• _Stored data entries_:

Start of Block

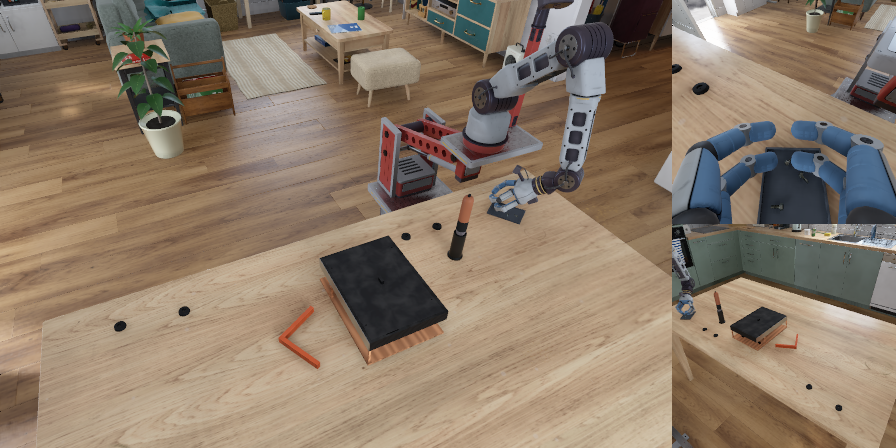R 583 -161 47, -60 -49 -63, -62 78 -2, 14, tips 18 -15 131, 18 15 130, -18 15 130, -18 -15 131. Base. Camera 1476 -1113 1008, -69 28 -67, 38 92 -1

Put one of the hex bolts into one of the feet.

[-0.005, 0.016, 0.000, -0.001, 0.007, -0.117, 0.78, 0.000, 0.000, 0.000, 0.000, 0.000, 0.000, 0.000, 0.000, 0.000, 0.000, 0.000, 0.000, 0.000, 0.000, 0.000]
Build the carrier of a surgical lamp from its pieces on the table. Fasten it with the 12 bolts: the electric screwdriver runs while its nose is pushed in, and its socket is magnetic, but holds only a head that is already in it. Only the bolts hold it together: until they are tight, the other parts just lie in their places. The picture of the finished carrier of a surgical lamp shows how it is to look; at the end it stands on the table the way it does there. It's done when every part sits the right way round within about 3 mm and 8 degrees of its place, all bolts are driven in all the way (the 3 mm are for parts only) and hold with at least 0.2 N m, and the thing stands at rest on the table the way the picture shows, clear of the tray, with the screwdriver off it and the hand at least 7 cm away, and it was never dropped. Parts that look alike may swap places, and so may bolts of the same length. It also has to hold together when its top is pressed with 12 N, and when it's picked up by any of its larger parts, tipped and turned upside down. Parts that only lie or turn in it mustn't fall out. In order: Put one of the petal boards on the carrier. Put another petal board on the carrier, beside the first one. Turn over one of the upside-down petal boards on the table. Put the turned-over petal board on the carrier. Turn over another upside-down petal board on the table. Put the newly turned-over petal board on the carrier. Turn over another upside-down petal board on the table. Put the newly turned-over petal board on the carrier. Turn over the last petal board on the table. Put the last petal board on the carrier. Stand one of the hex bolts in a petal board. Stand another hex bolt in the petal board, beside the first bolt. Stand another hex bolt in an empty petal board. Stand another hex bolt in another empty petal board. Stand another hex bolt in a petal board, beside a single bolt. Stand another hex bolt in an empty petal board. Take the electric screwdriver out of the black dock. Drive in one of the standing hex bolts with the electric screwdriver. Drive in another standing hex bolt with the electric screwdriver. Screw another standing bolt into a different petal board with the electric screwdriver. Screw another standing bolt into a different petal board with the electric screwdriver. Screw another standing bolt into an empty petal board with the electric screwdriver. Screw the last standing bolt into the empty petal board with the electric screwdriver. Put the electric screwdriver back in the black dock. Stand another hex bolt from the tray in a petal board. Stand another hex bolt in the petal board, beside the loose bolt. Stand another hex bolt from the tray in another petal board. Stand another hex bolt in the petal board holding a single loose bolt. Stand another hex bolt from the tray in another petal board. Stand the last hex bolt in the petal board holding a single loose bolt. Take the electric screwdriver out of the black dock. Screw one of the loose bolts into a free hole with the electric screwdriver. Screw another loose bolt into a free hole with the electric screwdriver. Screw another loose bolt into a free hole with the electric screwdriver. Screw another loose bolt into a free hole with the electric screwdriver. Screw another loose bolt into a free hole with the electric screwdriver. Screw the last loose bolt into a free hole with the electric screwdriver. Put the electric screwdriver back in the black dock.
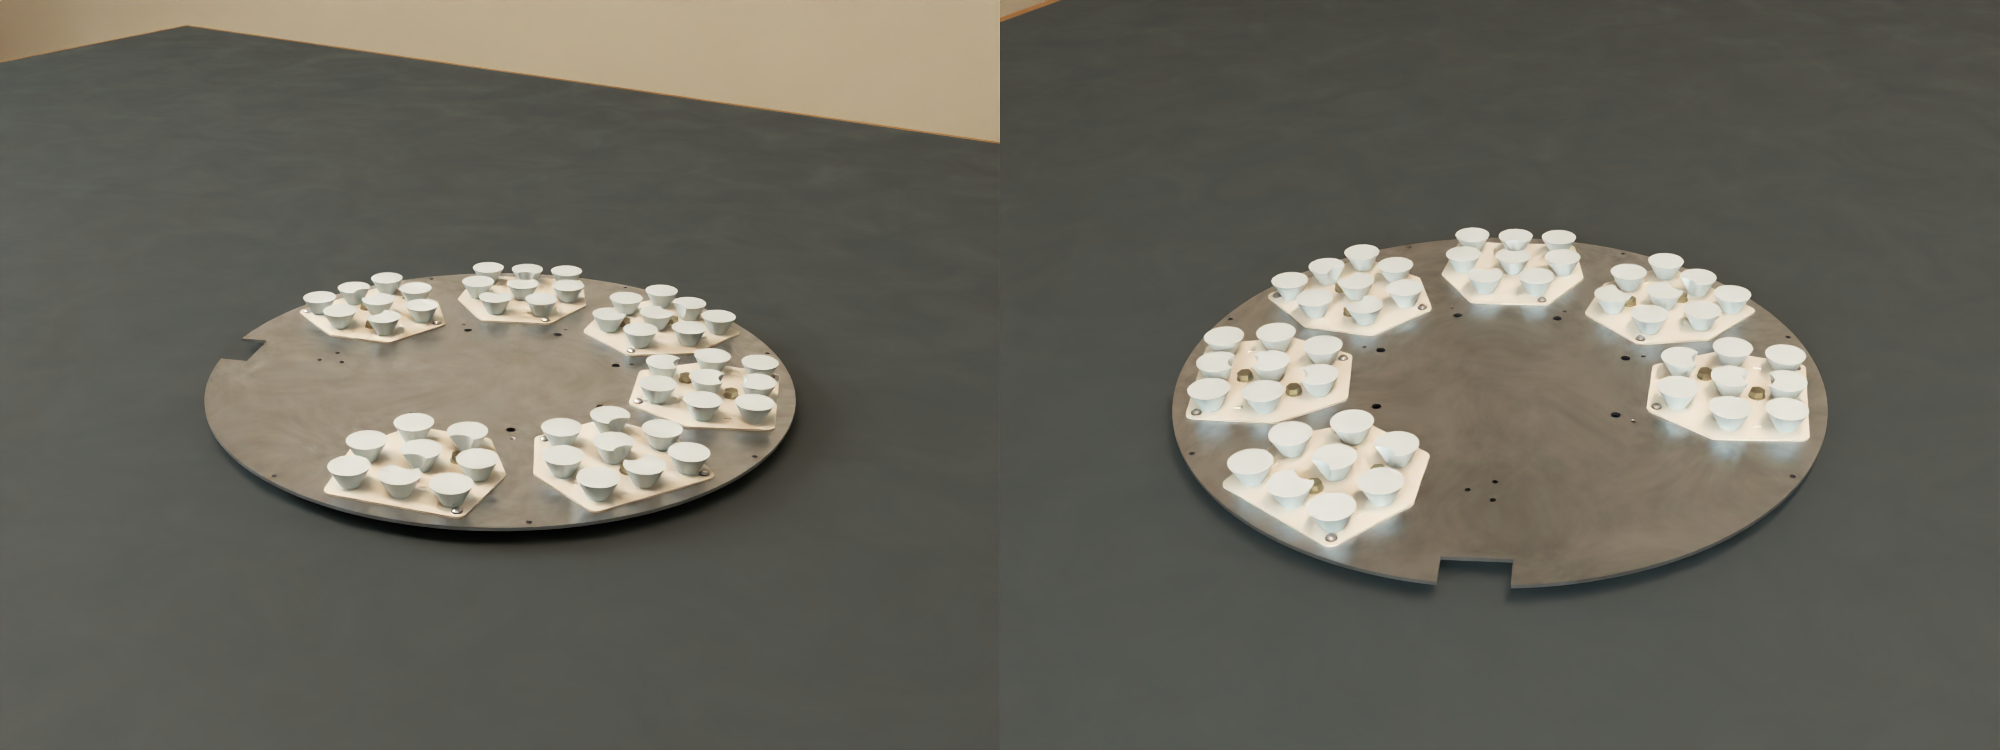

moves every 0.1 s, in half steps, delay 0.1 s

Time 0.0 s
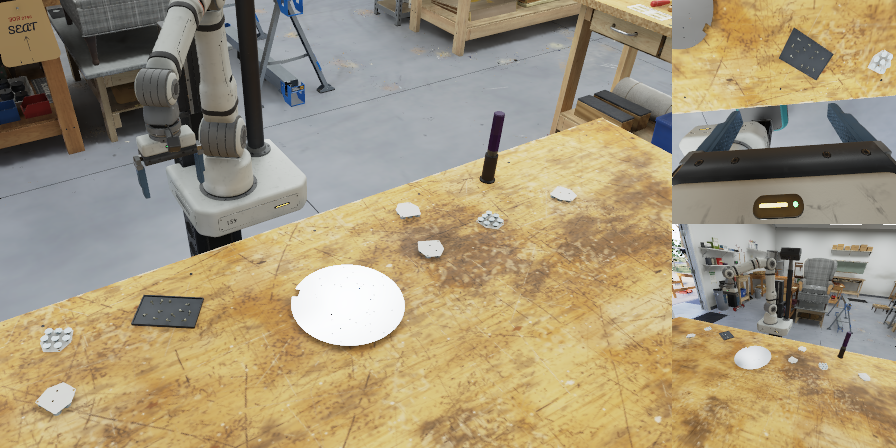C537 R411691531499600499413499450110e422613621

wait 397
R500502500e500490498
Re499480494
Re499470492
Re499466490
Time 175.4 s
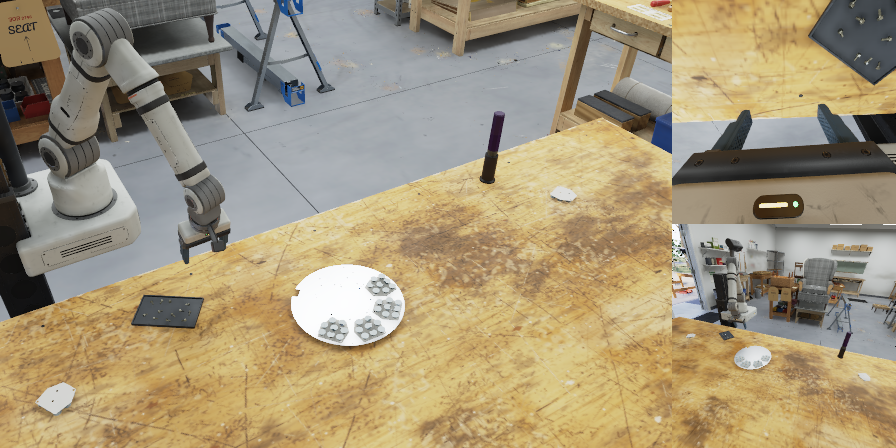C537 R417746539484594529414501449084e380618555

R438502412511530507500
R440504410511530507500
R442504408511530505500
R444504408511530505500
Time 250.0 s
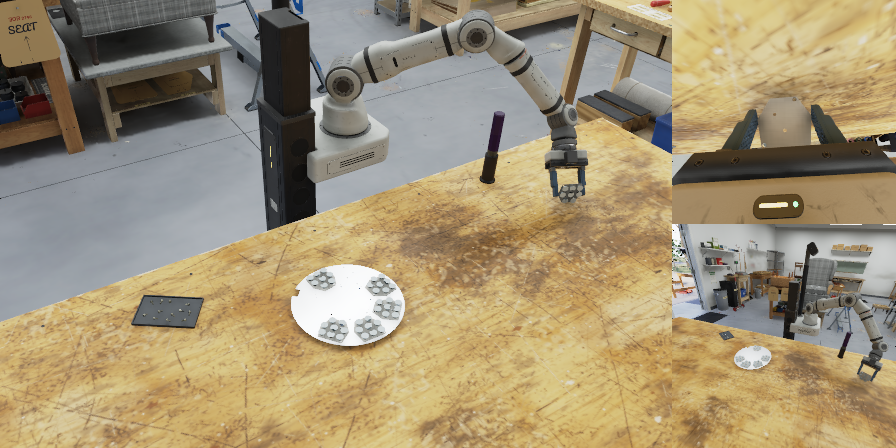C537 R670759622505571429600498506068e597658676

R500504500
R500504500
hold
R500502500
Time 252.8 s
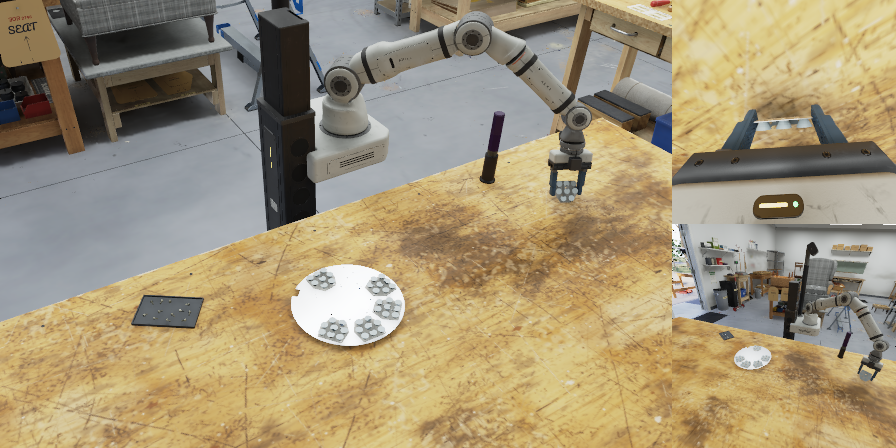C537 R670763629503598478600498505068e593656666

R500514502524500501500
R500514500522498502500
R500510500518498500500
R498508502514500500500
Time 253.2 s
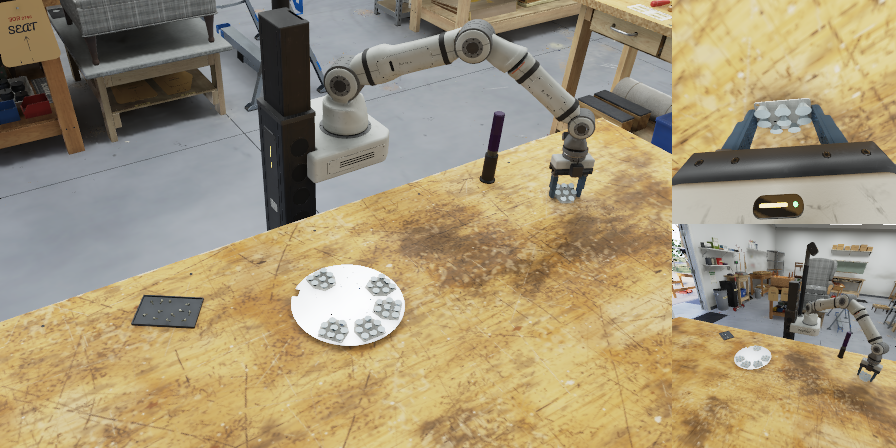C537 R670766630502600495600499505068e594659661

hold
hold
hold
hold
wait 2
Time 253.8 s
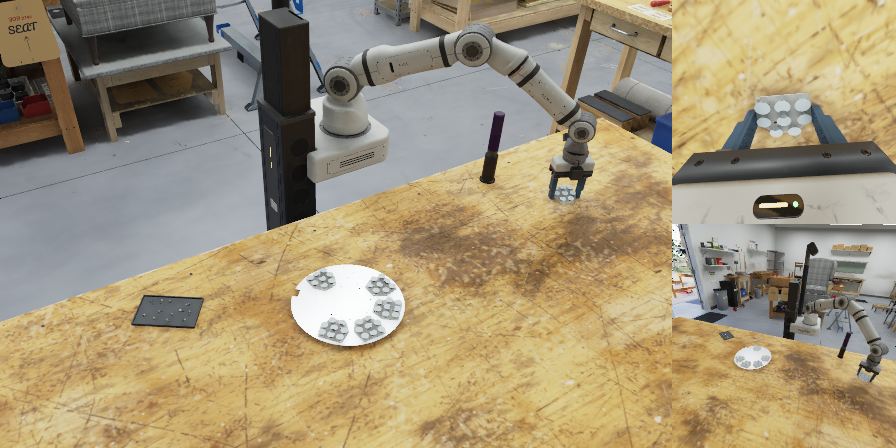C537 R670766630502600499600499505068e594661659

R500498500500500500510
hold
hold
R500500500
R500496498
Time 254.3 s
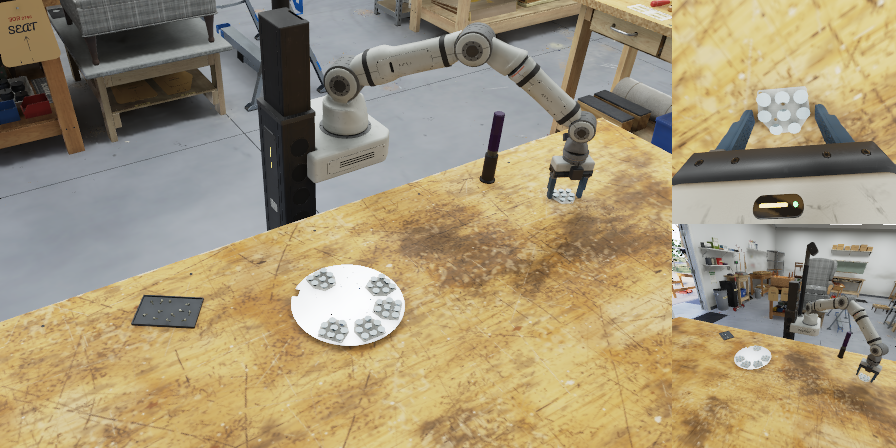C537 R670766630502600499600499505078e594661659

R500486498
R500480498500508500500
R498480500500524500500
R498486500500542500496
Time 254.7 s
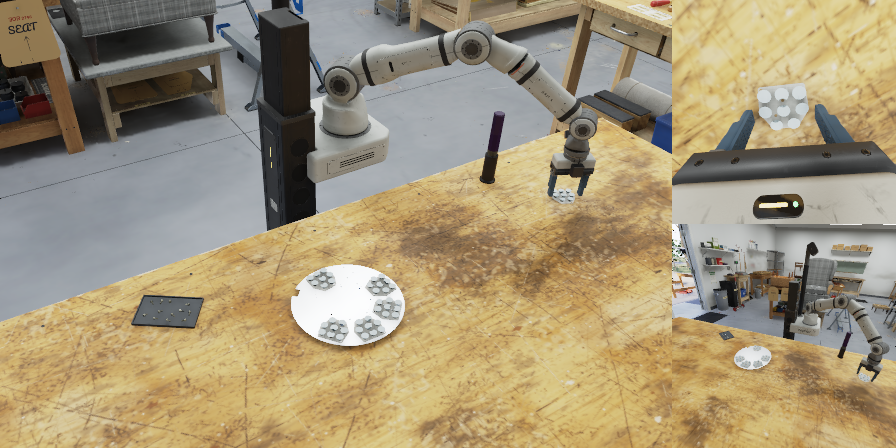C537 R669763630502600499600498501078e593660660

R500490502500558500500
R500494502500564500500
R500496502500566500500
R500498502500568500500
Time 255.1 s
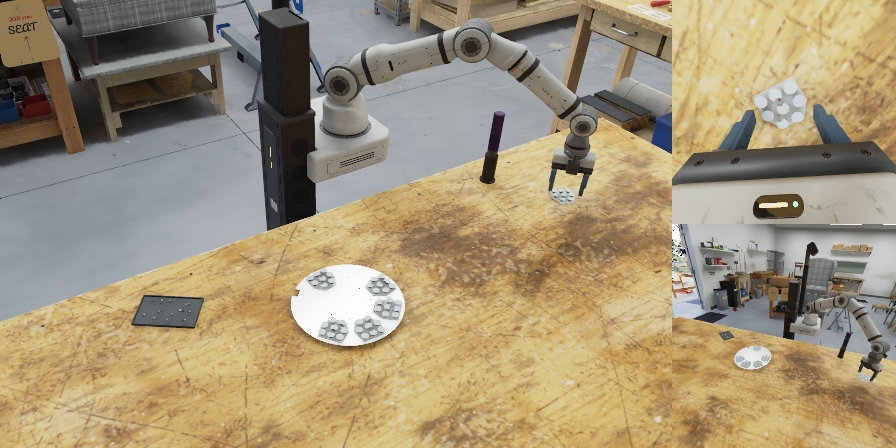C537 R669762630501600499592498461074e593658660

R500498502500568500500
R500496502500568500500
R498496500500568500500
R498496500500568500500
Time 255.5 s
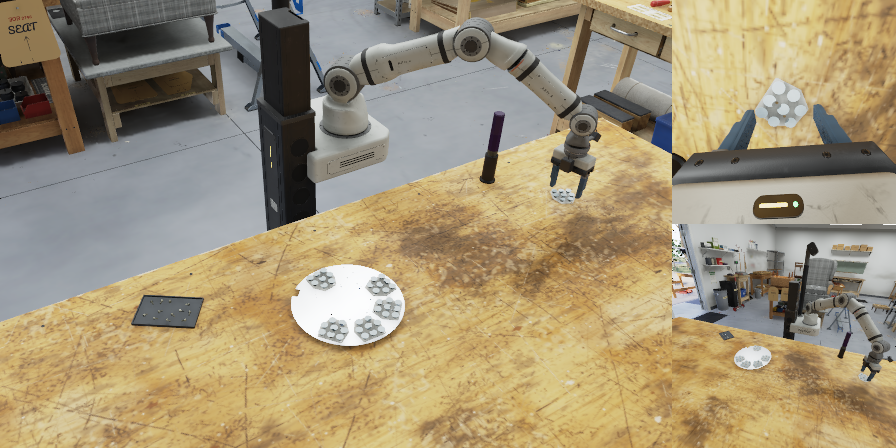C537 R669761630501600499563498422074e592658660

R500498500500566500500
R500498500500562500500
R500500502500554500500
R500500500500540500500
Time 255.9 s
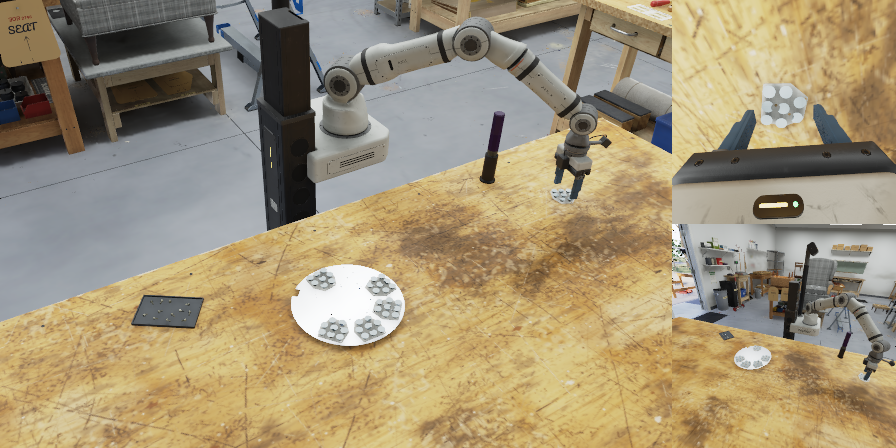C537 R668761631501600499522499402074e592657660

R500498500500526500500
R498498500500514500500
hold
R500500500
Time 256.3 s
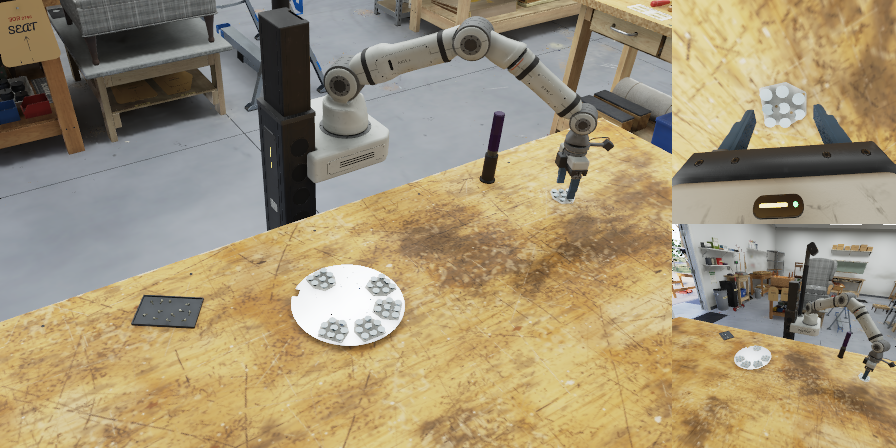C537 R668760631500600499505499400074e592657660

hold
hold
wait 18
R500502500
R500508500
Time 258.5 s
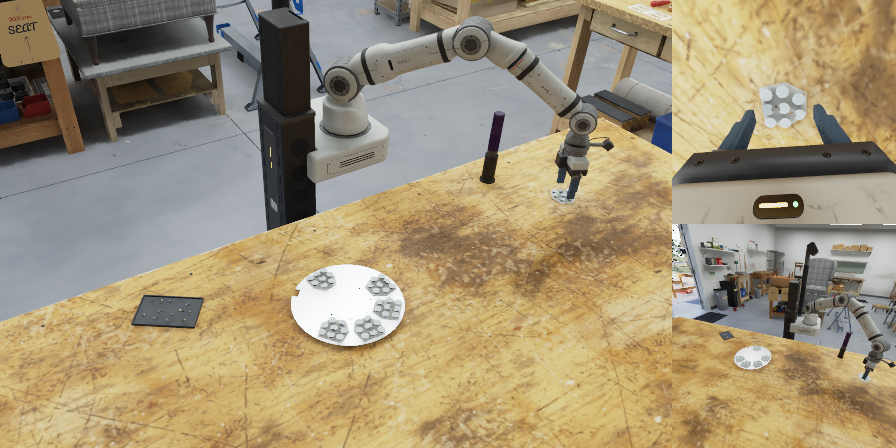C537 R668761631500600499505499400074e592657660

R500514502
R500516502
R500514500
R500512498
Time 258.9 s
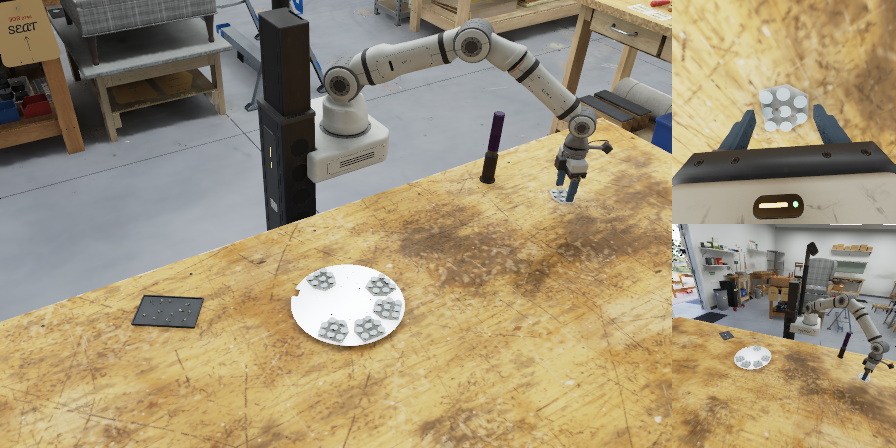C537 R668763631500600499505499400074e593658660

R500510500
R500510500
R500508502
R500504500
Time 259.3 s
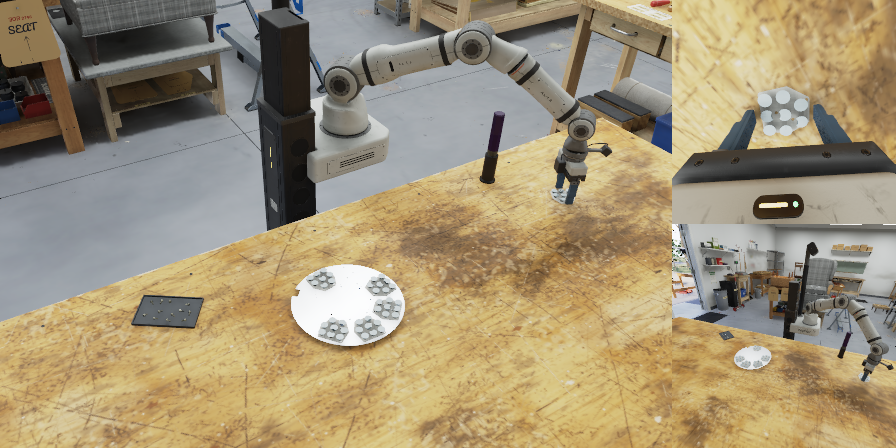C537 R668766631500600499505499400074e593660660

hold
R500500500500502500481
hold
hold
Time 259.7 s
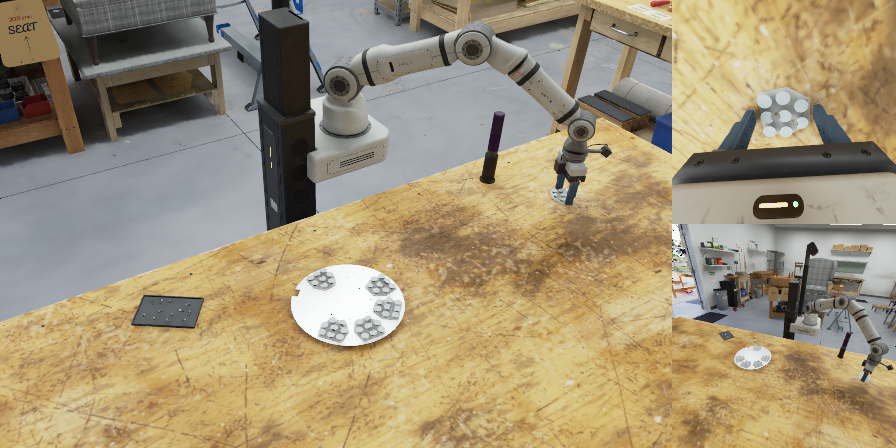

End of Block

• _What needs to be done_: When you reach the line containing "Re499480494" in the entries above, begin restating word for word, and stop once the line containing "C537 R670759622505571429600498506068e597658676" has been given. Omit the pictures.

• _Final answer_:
Re499480494
Re499470492
Re499466490
Time 175.4 s
C537 R417746539484594529414501449084e380618555

R438502412511530507500
R440504410511530507500
R442504408511530505500
R444504408511530505500
Time 250.0 s
C537 R670759622505571429600498506068e597658676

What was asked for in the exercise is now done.